Leave the World Behind
- Author: Rumaan Alam
- Audio read by: Marin Ireland
- Cover artist: Jessica Brilli
- Language: English
- Set in: Long Island
- Publisher: Ecco
- Publication date: October 6, 2020
- Publication place: United States
- Media type: Print (hardcover, paperback), e-book, audiobook
- Pages: 256
- ISBN: 978-0-06266763-2 (hardcover)
- Website: www.rumaanalam.com/work/ltwb

= Leave the World Behind (novel) =

2020 novel by Rumaan Alam

Leave the World Behind is a 2020 novel by Rumaan Alam, published by Ecco. In 2023, the novel was adapted into a feature film by Netflix.

==Plot summary==
A family consisting of parents Amanda and Clay and their children Archie and Rose drive to a remote area on Long Island, where they have rented an expensive house for a vacation. One night, a couple, George and Ruth, arrive at the house unexpectedly. They claim to be the owners of the house and explain their presence as due to a blackout in the city, offering a partial refund in return for George and Ruth staying in part of the house. Amanda receives news of a blackout across the East Coast of the United States, but she remains suspicious of George and Ruth. Clay insists on letting George and Ruth stay. The phone, television, and Internet services at the house fail.

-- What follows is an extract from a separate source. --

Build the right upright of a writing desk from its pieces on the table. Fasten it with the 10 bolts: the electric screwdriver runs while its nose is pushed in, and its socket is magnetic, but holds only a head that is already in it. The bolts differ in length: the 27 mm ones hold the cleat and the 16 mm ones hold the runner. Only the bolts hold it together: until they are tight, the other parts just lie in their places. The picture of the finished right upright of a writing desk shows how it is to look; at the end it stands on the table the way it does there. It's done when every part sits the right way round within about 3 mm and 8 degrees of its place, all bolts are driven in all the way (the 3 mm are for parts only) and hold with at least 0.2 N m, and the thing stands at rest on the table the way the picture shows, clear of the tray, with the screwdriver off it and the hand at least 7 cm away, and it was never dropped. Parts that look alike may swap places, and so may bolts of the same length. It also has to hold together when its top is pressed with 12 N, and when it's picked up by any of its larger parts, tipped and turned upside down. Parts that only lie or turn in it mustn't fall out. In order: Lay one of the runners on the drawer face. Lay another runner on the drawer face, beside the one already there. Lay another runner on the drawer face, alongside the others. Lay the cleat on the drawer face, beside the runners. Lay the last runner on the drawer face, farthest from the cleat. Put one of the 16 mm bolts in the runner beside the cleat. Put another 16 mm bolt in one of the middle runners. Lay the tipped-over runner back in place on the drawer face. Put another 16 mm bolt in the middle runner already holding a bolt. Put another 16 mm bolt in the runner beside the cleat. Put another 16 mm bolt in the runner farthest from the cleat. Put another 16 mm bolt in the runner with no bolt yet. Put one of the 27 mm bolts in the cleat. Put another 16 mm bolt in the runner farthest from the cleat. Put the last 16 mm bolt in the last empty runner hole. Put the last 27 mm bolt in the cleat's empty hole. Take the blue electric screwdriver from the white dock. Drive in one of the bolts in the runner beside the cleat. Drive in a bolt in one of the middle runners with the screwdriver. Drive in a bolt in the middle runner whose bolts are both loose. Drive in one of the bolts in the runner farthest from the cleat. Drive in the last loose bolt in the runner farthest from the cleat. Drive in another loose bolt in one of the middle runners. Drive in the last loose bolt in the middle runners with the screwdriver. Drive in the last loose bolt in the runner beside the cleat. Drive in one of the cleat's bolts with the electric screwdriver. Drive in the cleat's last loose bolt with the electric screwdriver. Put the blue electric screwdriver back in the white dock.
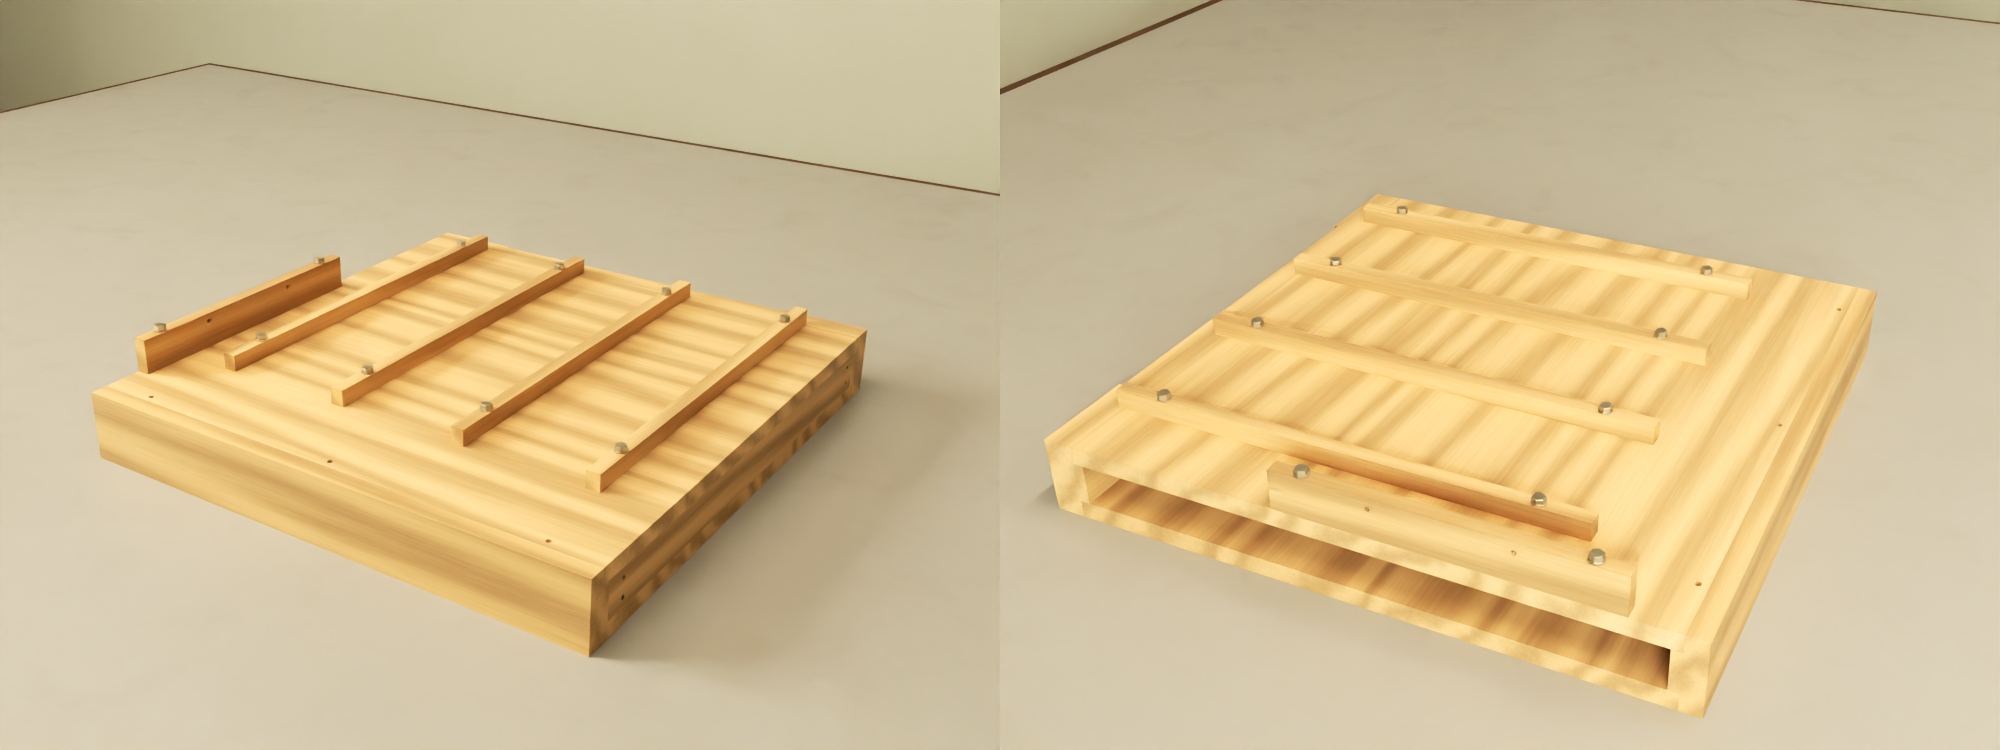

The next day, it is hotter than usual, and Rose sees dozens of deer outside the house, later seeing thousands more deer. Clay leaves the deer alone, wanting to drive to town to learn more about the situation, but he becomes lost. He encounters a distressed woman who can only speak Spanish; she discusses something about "electric", "telephone" and "deer" which he cannot comprehend and he abandons her. Rose and Archie decide to explore the surrounding forest, resulting in Archie being bitten by a tick.

Rose, Archie and Clay return to the house after hearing loud noises, which crack the glass doors. Clay says that he did not see anyone during his drive. The adults prepare for a long blackout, filling the bathtub with water and checking on the food stores. Archie falls ill with a fever, and his parents decide to bring him to a doctor the next day. At night, many wild flamingos arrive at the house. More loud noises ring out (from planes), and bats fall to the ground.

The next day, several of Archie's teeth have fallen out, and he vomits out blood, while Rose is missing. Clay admits having gotten lost in his earlier trip, so George offers to show Clay how to drive Archie to the hospital. During the journey, Clay admits to George that he met and abandoned the Spanish-speaking woman despite her need for help. George suspects that the woman was his maid, Rosa. Clay and George visit George's contractor, Danny, who treats them coldly. Danny discusses the mass migration of deer as a bad omen and declines to help them. Danny recommends that the trio return to George's house, which they agree to.

Elsewhere in the world, people have died after the disruption to the electricity; there have been floods; states of emergency have been instituted; and the American president has gone to hiding in a bunker. Amanda and Ruth search for Rose but fail to find her. Rose returns to a house she saw the previous day, with no inhabitants there, Rose raids the house for supplies to bring back to George's house.

==Reception==

===Critical reception===
Writing for The New Yorker, Hillary Kelly praised the novel as "enthralling".

===Honors===
It was a finalist for the 2020 National Book Award for Fiction, and was assessed by Emily Temple of Literary Hub to have been included on twenty year-end lists featuring the best novels of 2020.

==Film adaptation==

The novel was adapted into a 2023 film by Netflix. In the film, the character of Ruth is changed to George's daughter, instead of his wife.